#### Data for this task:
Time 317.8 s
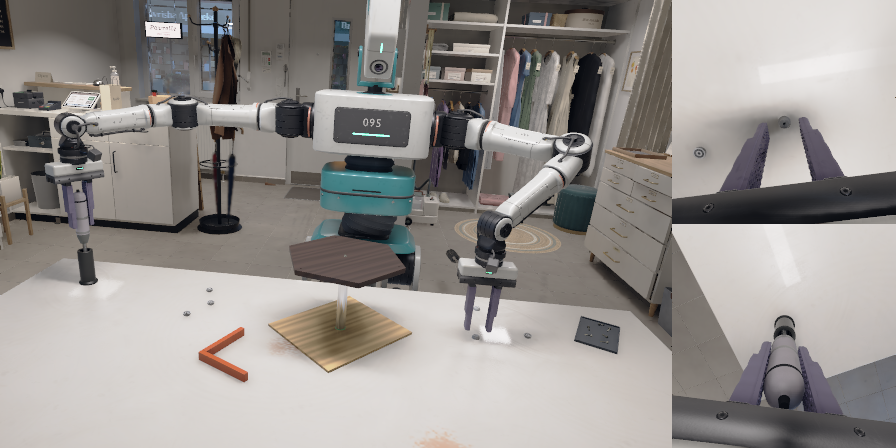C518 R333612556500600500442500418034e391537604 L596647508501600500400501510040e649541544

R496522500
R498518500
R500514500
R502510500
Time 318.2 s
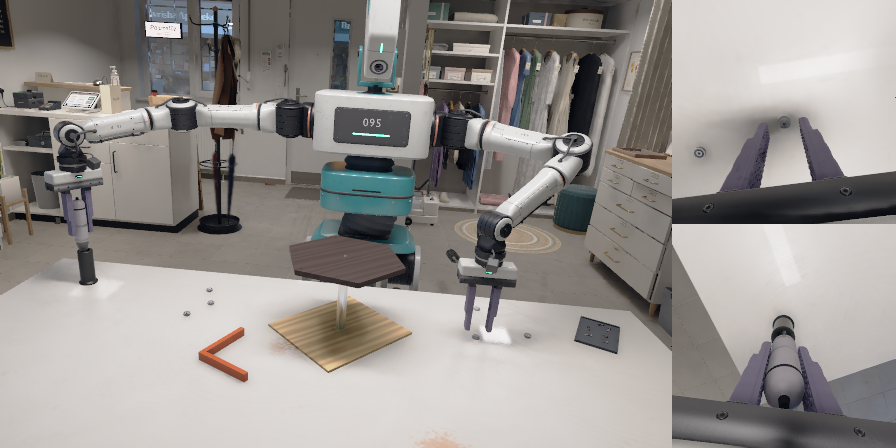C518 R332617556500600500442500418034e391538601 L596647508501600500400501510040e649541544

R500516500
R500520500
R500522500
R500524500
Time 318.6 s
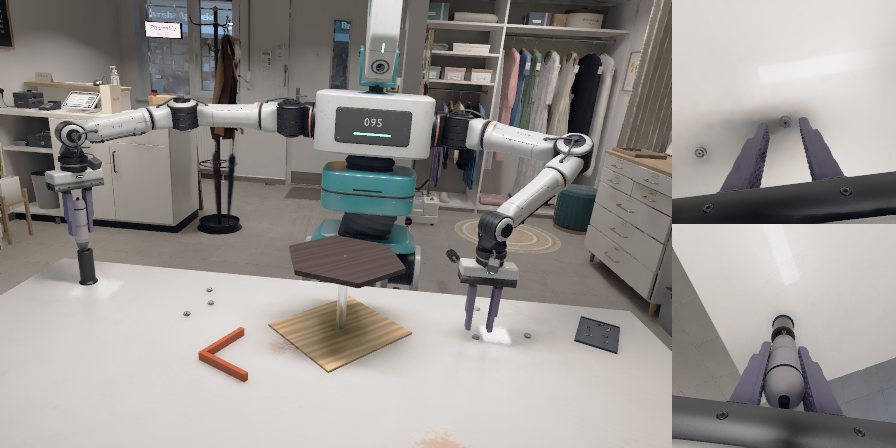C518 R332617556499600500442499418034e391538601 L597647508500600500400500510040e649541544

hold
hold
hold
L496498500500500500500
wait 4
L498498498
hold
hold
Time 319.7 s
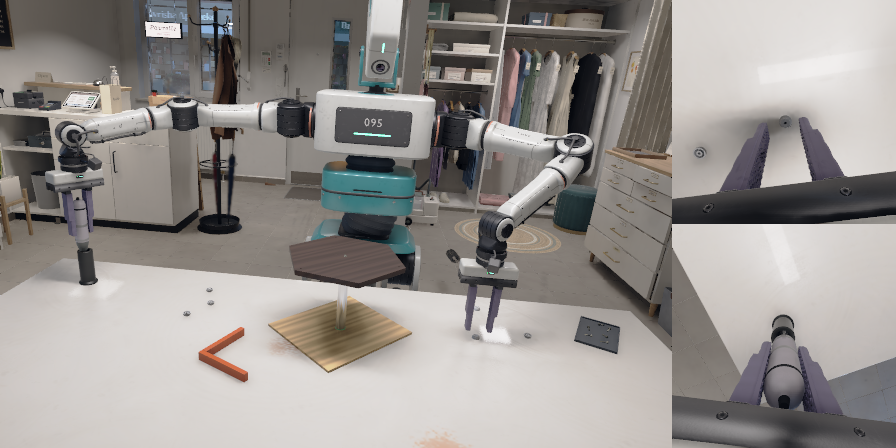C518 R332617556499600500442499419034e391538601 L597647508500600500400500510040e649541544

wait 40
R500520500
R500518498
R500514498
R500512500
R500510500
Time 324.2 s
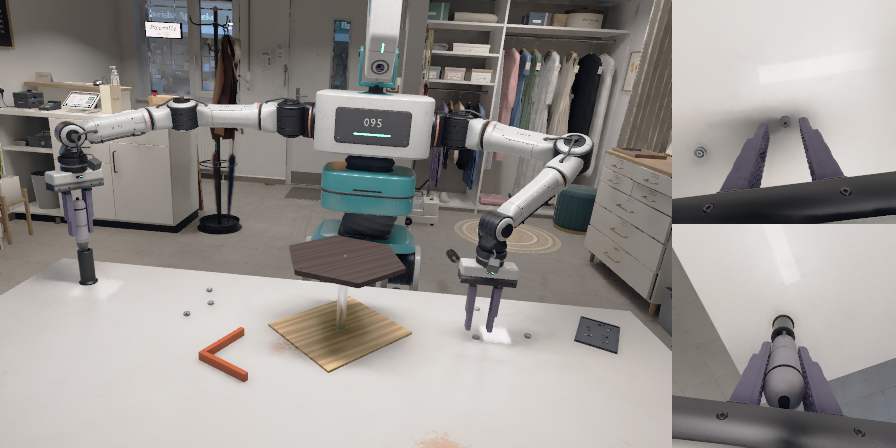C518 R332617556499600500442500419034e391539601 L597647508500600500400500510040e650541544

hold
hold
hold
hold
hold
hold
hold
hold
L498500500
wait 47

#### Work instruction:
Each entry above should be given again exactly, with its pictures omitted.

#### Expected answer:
Time 317.8 s
C518 R333612556500600500442500418034e391537604 L596647508501600500400501510040e649541544

R496522500
R498518500
R500514500
R502510500
Time 318.2 s
C518 R332617556500600500442500418034e391538601 L596647508501600500400501510040e649541544

R500516500
R500520500
R500522500
R500524500
Time 318.6 s
C518 R332617556499600500442499418034e391538601 L597647508500600500400500510040e649541544

hold
hold
hold
L496498500500500500500
wait 4
L498498498
hold
hold
Time 319.7 s
C518 R332617556499600500442499419034e391538601 L597647508500600500400500510040e649541544

wait 40
R500520500
R500518498
R500514498
R500512500
R500510500
Time 324.2 s
C518 R332617556499600500442500419034e391539601 L597647508500600500400500510040e650541544

hold
hold
hold
hold
hold
hold
hold
hold
L498500500
wait 47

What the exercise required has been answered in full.